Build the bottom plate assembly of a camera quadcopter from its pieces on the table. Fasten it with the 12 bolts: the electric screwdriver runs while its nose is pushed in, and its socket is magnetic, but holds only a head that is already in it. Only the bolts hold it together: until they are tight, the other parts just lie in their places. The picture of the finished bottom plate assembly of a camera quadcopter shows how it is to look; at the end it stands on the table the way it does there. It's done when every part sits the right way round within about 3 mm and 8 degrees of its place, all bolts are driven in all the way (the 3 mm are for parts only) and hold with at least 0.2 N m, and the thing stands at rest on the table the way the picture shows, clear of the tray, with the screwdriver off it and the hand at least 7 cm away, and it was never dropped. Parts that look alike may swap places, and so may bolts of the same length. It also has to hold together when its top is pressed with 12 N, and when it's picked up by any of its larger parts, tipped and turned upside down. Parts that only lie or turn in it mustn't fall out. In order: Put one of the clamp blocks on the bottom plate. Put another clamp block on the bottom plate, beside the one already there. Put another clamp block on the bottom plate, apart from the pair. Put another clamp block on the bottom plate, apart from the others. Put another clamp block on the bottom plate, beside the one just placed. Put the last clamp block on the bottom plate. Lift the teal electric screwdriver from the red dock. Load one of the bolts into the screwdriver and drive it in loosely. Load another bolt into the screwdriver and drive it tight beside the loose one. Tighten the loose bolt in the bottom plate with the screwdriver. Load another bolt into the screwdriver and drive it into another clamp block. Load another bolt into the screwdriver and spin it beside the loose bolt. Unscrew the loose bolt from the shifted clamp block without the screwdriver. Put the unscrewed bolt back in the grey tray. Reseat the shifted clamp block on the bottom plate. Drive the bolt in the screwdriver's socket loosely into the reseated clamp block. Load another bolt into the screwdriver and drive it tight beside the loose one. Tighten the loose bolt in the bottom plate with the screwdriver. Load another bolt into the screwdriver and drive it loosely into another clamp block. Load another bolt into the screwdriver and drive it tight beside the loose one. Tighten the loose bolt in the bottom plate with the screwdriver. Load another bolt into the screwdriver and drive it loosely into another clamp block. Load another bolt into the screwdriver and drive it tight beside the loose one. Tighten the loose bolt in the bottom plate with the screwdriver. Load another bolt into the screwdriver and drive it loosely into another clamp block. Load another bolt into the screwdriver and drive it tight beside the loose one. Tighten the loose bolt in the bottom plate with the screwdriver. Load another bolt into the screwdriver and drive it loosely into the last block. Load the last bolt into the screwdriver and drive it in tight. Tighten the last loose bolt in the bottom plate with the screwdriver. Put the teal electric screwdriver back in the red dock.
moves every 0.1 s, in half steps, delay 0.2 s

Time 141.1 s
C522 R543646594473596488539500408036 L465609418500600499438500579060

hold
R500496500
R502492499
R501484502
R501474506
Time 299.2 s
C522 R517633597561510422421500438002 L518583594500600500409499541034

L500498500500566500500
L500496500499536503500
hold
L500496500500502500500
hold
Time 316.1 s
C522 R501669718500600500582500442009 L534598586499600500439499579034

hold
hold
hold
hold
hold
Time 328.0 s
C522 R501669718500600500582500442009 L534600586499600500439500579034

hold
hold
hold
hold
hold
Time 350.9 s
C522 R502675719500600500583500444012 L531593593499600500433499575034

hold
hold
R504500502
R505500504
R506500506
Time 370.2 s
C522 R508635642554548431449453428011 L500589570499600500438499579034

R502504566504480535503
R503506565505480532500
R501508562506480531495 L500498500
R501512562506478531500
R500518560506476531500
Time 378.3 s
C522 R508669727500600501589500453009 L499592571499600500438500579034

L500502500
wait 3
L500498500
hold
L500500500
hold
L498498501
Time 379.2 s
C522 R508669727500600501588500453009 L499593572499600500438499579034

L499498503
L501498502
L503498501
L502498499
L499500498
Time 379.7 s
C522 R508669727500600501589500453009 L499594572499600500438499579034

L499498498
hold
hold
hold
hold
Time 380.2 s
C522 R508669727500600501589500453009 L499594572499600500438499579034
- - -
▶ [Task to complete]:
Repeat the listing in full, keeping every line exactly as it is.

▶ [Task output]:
Build the bottom plate assembly of a camera quadcopter from its pieces on the table. Fasten it with the 12 bolts: the electric screwdriver runs while its nose is pushed in, and its socket is magnetic, but holds only a head that is already in it. Only the bolts hold it together: until they are tight, the other parts just lie in their places. The picture of the finished bottom plate assembly of a camera quadcopter shows how it is to look; at the end it stands on the table the way it does there. It's done when every part sits the right way round within about 3 mm and 8 degrees of its place, all bolts are driven in all the way (the 3 mm are for parts only) and hold with at least 0.2 N m, and the thing stands at rest on the table the way the picture shows, clear of the tray, with the screwdriver off it and the hand at least 7 cm away, and it was never dropped. Parts that look alike may swap places, and so may bolts of the same length. It also has to hold together when its top is pressed with 12 N, and when it's picked up by any of its larger parts, tipped and turned upside down. Parts that only lie or turn in it mustn't fall out. In order: Put one of the clamp blocks on the bottom plate. Put another clamp block on the bottom plate, beside the one already there. Put another clamp block on the bottom plate, apart from the pair. Put another clamp block on the bottom plate, apart from the others. Put another clamp block on the bottom plate, beside the one just placed. Put the last clamp block on the bottom plate. Lift the teal electric screwdriver from the red dock. Load one of the bolts into the screwdriver and drive it in loosely. Load another bolt into the screwdriver and drive it tight beside the loose one. Tighten the loose bolt in the bottom plate with the screwdriver. Load another bolt into the screwdriver and drive it into another clamp block. Load another bolt into the screwdriver and spin it beside the loose bolt. Unscrew the loose bolt from the shifted clamp block without the screwdriver. Put the unscrewed bolt back in the grey tray. Reseat the shifted clamp block on the bottom plate. Drive the bolt in the screwdriver's socket loosely into the reseated clamp block. Load another bolt into the screwdriver and drive it tight beside the loose one. Tighten the loose bolt in the bottom plate with the screwdriver. Load another bolt into the screwdriver and drive it loosely into another clamp block. Load another bolt into the screwdriver and drive it tight beside the loose one. Tighten the loose bolt in the bottom plate with the screwdriver. Load another bolt into the screwdriver and drive it loosely into another clamp block. Load another bolt into the screwdriver and drive it tight beside the loose one. Tighten the loose bolt in the bottom plate with the screwdriver. Load another bolt into the screwdriver and drive it loosely into another clamp block. Load another bolt into the screwdriver and drive it tight beside the loose one. Tighten the loose bolt in the bottom plate with the screwdriver. Load another bolt into the screwdriver and drive it loosely into the last block. Load the last bolt into the screwdriver and drive it in tight. Tighten the last loose bolt in the bottom plate with the screwdriver. Put the teal electric screwdriver back in the red dock.
moves every 0.1 s, in half steps, delay 0.2 s

Time 141.1 s
C522 R543646594473596488539500408036 L465609418500600499438500579060

hold
R500496500
R502492499
R501484502
R501474506
Time 299.2 s
C522 R517633597561510422421500438002 L518583594500600500409499541034

L500498500500566500500
L500496500499536503500
hold
L500496500500502500500
hold
Time 316.1 s
C522 R501669718500600500582500442009 L534598586499600500439499579034

hold
hold
hold
hold
hold
Time 328.0 s
C522 R501669718500600500582500442009 L534600586499600500439500579034

hold
hold
hold
hold
hold
Time 350.9 s
C522 R502675719500600500583500444012 L531593593499600500433499575034

hold
hold
R504500502
R505500504
R506500506
Time 370.2 s
C522 R508635642554548431449453428011 L500589570499600500438499579034

R502504566504480535503
R503506565505480532500
R501508562506480531495 L500498500
R501512562506478531500
R500518560506476531500
Time 378.3 s
C522 R508669727500600501589500453009 L499592571499600500438500579034

L500502500
wait 3
L500498500
hold
L500500500
hold
L498498501
Time 379.2 s
C522 R508669727500600501588500453009 L499593572499600500438499579034

L499498503
L501498502
L503498501
L502498499
L499500498
Time 379.7 s
C522 R508669727500600501589500453009 L499594572499600500438499579034

L499498498
hold
hold
hold
hold
Time 380.2 s
C522 R508669727500600501589500453009 L499594572499600500438499579034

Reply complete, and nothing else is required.